Mandatory fields the draft MUST fill:

* `proposal_id` — stable kebab-case slug, unique in this repo
* `type` — `rule` | `skill` | `command` | `guideline`
* `scope` — `project` (stays in `agents/overrides/`) or `package`
  (contributed upstream via `upstream-contribute`)
* `source_learning` — path to the `agents/learnings/<date>-<slug>.md`
  file this proposal was captured from
* `evidence` — **at least two independent** references (PR, issue,
  incident, review-comment, test-failure); entries that all resolve
  to the same PR are rejected by the gate
* `Proposed artefact` (§4) — the full draft body, no `TODO` / `TBD`
* `Success signal` (§7) — one metric, one baseline, one target, one
  evaluation date

Run `./agent-config proposal:check agents/proposals/<id>.md`
before handing to `upstream-contribute`. The
gate is hard: non-zero exit = the proposal does not move
to stage `gated`.

## Output format

For the **decision step** (what this skill prints to the user):

1. Learning summary
2. Decision: rule, skill, update, or no action
3. Rationale in one to three lines
4. If decision ≠ "no action": path of the written proposal
   (`agents/proposals/<proposal_id>.md`) and gate status
   (`./agent-config proposal:check` exit 0 = ready for review)

The **proposal file itself** follows
`proposal.example.md` verbatim — all ten sections, YAML frontmatter
complete, draft body in §4.

## Core rules

* Capture repeated patterns, not random observations
* Prefer updating existing guidance over creating duplicates
* Rules are for durable constraints
* Skills are for repeatable workflows
* Keep new guidance as small and focused as possible

## Gotchas

* Model tends to create new files when a small update is enough
* Model tends to turn vague frustrations into bad guidance
* Model may write documentation instead of reusable instructions
* Over-capturing weak learnings creates noise and reduces quality

## Do NOT

* Do NOT create a rule or skill for one-off problems
* Do NOT duplicate existing guidance
* Do NOT create broad "catch-all" skills
* Do NOT write vague learnings without a concrete behavioral consequence

## Auto-trigger keywords

* learning
* retrospective
* repeated mistake
* recurring issue
* create rule from learning
* create skill from learning
* codify this
* capture this pattern
* after task
* what did we learn
* post-mortem

## Anti-patterns

* Creating a skill for every minor annoyance
* Rule that says "be careful" without concrete constraint
* Skill that duplicates an existing one with slightly different wording
* Capturing a learning before it has repeated

## Examples

Learning: "Nested triple backticks broke markdown copyability twice this week."
Decision: Update existing markdown rule + add markdown-safe skill if none exists.

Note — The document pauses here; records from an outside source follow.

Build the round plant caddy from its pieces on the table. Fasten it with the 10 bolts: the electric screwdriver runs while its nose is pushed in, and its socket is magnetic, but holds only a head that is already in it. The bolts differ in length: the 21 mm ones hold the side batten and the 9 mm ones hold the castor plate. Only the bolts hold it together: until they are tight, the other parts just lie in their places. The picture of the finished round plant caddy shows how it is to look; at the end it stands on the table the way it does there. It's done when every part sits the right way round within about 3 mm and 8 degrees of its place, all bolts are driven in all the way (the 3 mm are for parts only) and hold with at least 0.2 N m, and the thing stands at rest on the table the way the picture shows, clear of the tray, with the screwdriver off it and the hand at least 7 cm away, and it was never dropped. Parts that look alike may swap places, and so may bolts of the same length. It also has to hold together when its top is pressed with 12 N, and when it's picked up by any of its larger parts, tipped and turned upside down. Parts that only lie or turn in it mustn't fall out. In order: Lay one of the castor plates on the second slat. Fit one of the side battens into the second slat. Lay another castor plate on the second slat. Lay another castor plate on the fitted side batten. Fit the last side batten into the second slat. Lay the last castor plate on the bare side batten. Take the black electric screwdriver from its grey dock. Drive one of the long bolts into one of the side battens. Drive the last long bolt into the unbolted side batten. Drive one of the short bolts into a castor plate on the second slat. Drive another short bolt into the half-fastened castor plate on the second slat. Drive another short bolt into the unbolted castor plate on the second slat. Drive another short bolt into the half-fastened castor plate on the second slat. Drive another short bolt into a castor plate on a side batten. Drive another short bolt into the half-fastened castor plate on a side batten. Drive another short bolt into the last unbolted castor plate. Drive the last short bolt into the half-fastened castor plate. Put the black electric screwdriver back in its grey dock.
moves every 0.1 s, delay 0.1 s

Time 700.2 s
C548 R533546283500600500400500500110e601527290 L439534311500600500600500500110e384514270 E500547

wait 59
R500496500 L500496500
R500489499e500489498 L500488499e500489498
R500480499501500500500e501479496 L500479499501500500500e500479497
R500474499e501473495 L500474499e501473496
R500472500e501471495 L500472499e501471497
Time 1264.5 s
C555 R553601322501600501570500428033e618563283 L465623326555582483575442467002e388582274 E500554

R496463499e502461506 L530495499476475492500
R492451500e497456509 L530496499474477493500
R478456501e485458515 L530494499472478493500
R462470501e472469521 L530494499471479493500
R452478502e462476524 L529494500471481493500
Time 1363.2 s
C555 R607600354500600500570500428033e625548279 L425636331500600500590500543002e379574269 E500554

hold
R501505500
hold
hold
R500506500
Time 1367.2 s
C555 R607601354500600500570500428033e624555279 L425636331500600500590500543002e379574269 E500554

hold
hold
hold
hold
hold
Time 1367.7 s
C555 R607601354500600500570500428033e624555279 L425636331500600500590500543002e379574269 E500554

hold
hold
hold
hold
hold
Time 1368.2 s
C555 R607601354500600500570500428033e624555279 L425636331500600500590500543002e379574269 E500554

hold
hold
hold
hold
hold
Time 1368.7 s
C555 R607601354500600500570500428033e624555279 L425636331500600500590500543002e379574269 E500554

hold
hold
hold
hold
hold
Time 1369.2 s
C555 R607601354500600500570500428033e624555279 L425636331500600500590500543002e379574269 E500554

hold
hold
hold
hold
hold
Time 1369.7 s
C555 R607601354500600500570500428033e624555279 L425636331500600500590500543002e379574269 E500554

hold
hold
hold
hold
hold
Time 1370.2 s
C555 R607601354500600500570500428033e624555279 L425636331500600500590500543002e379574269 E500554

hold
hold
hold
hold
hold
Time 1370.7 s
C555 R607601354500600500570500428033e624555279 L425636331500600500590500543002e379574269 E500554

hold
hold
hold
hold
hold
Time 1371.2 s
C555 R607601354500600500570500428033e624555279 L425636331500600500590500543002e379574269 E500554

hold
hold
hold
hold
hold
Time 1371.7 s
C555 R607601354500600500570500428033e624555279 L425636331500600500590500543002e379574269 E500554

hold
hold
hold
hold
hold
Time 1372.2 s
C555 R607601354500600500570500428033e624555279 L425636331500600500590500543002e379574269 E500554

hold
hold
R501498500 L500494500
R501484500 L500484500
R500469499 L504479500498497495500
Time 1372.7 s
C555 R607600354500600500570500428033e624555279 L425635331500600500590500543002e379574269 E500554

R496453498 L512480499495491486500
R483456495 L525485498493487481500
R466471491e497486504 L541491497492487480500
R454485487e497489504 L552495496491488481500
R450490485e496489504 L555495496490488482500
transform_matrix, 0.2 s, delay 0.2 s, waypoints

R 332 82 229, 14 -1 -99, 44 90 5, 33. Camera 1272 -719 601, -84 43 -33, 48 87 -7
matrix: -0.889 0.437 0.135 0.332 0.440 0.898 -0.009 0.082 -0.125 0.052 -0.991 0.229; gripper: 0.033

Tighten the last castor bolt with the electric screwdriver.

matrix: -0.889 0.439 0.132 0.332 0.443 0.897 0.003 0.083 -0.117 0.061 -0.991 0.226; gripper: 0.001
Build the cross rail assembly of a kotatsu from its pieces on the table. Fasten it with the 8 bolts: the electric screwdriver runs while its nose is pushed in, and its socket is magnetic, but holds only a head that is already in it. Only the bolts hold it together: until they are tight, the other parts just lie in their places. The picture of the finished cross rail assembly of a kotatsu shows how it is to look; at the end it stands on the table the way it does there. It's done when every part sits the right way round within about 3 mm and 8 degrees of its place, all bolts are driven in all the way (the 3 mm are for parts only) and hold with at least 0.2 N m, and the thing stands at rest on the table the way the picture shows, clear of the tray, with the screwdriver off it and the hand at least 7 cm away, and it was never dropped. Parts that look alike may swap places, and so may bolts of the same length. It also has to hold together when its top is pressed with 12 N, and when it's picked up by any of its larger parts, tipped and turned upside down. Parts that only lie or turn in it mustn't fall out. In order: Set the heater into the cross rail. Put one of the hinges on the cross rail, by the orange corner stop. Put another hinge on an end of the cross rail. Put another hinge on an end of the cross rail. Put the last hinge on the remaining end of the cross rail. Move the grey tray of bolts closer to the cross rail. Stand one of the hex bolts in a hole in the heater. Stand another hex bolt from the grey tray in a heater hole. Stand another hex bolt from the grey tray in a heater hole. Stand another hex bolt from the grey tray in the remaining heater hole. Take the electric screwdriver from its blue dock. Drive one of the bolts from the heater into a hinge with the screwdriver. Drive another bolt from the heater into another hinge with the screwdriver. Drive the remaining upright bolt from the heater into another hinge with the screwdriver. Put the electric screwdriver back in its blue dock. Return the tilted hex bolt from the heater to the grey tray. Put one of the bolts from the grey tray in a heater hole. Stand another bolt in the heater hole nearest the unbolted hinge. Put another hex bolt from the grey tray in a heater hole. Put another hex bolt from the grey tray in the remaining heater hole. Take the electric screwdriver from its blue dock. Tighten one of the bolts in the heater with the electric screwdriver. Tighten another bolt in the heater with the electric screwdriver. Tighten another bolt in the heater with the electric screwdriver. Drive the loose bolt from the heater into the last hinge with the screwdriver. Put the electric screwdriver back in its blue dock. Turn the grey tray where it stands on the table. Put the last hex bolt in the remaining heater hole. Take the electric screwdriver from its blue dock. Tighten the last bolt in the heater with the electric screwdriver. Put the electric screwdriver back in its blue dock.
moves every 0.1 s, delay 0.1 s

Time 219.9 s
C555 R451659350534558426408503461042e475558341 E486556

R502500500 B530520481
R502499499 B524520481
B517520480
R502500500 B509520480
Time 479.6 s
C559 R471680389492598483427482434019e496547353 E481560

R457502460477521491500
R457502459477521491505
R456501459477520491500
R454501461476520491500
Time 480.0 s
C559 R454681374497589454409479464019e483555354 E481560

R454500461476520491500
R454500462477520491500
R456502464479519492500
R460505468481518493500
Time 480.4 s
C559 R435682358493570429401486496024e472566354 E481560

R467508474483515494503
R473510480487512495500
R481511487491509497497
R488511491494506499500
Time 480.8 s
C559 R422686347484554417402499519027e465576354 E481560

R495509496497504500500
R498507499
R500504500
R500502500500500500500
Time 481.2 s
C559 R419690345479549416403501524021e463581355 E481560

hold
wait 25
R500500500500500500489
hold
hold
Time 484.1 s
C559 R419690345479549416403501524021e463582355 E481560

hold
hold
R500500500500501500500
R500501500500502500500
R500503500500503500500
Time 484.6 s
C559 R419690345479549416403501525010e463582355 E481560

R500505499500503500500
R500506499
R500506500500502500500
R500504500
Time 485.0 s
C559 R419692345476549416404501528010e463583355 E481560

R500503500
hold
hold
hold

Learning: "Route checks keep failing when done via text parsing."
Decision: Create focused skill for Laravel route inspection via JSON and jq.

Learning: "I forgot to run PHPStan once."
Decision: No action — one-off, already covered by verify-before-complete rule.

Learning: "We re-invented a per-format PDF extractor in three different
analysis skills."
Decision: Update the affected skills to dispatch to
[`markitdown`](../markitdown/SKILL.md) instead of writing new
extractors. Non-text ingestion (PDF / DOCX / XLSX / PPTX / image /
audio) goes through the upstream `markitdown-mcp` server first; only
write a custom extractor if `markitdown` cannot handle the format and
the gap is documented in its skill body.

## Environment notes

Prefer updating existing rule/skill when possible.
Create new files only when the learning introduces a clearly distinct pattern.